Members don't see this ad.

A small box is on top of a lighter box is on a frictionless surface. There is friction between the two boxes.

When there is enough acceleration on the bottom box to overcome this friction force and cause the small box to begin sliding off, what is true of their accelerations at this moment?

A. The acceleration of the bottom box decreases and the acceleration of the top box decreases.
B. The acceleration of the bottom box decreases and the acceleration of the top box increases.
C. The acceleration of the bottom box increases and the acceleration of the top box decreases.
D. The acceleration of the bottom box increases and the acceleration of the top box increases.

Answer: C

My understanding: The friction force of the boxes points forward and the force due to the acceleration is backwards. So when friction switches from static to kinetic, the friction force decreases. The forward force decreases!

Why isn't B the answer?

 

[milski]

The friction force from top box on bottom box is pointed backwards. Friction when sliding is less than static friction, which makes the net force on the bottom box larger.

Same deal for the top box but there the friction from bottom on top is pointed forward. When it decreases, the acceleration will decrease too.

 

[howlovely]

I hope I understood the wording of your question correctly:

1. Box 1, the box on the bottom, is placed on a frictionless surface. A force, Fa, is being applied to Box 1 and points to the right. Static friction, fs, from Box 2 points to the left. Thus for Box 1, Fa - fs = ma, so a = (Fa - fs)/m.

2. Box 2, the box on the top, is placed on Box 1. Static friction, fs, from Box 1 must point to the right and its magnitude must equal the static friction that Box 2 exerts on Box 1 (due to Newton's 3rd Law). Since fs is the only force affecting Box 2, fs = ma, so a = fs/m.

The maximum force that can be applied to Box 1 (in which Box 2 stays still on Box 1) is equal to fsmax, which equals the normal force * coefficient of static friction. Like you said, when Fa becomes greater than fsmax, the static friction between the two boxes changes into kinetic friction, and thus the force friction exerts decreases.

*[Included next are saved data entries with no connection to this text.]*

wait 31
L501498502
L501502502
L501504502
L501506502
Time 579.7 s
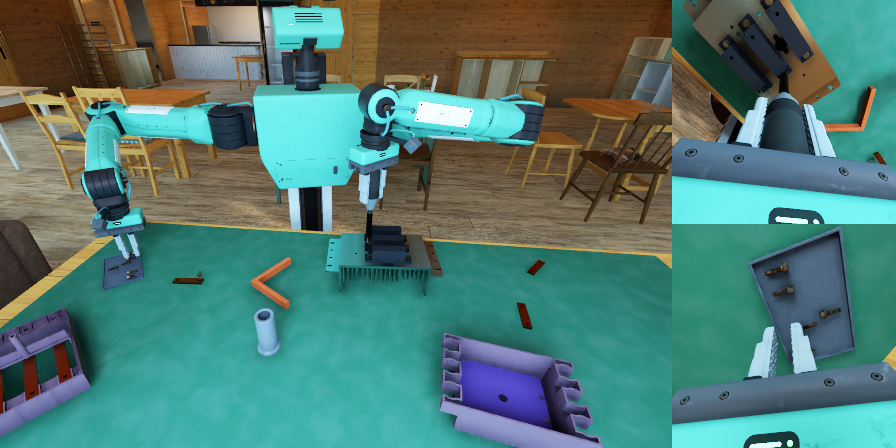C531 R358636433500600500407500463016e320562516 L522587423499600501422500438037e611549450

Going back to the equations for the acceleration of the two boxes, you can see that since static friction was being subtracted from the applied force in Box 1, decreasing the force of friction will increase Box 1's acceleration. Similarly, since static friction was the only net force acting on Box 2, when static friction changes to kinetic friction, Box 2's acceleration will decrease.

So eventually, Box 2 will slide off of Box 1. Yay physics!

 

[chiddler]

The friction force from top box on bottom box is pointed backwards. Friction when sliding is less than static friction, which makes the net force on the bottom box larger.

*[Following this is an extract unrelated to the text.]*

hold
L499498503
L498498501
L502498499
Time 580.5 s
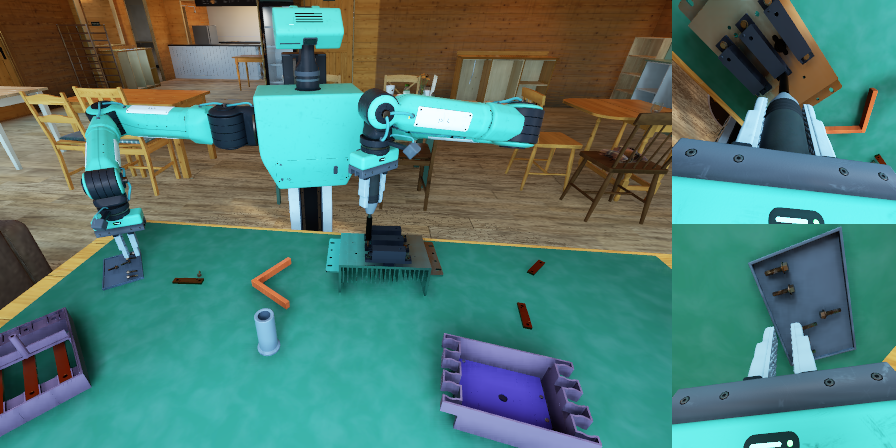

Same deal for the top box but there the friction from bottom on top is pointed forward. When it decreases, the acceleration will decrease too.

ok i see my mistake.

i associated friction force with the wrong box.

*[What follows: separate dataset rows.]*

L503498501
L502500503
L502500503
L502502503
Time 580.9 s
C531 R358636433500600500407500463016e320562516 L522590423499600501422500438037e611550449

thanks very much for both responses.

 

[chiddler]

wait why does the top box acceleration decrease? shouldn't it increase because it starts moving from rest?

 

[milski]

The force on the top changes from static to kinetic friction. Smaller force - less acceleration. Yes, the speed will continue to increase but at lower rate.


---
I am here: http://tapatalk.com/map.php?mzgprd

 

[chiddler]

ok thanks again.

 

[Morsetlis]

You can think of the top box's accel decreasing because, if it didn't, it would move with the bottom box (at a positive accel and velocity).

Instead, it is now going to fall off, at a lower accel and velocity. If you move the bottom box fast enough (think of pulling the paper out from underneath a book, for example), the top box (book) is going to stay still.

Instead of moving forward with the bottom box, the top box is now decreasing its acceleration from some positive value forward, to approaching 0.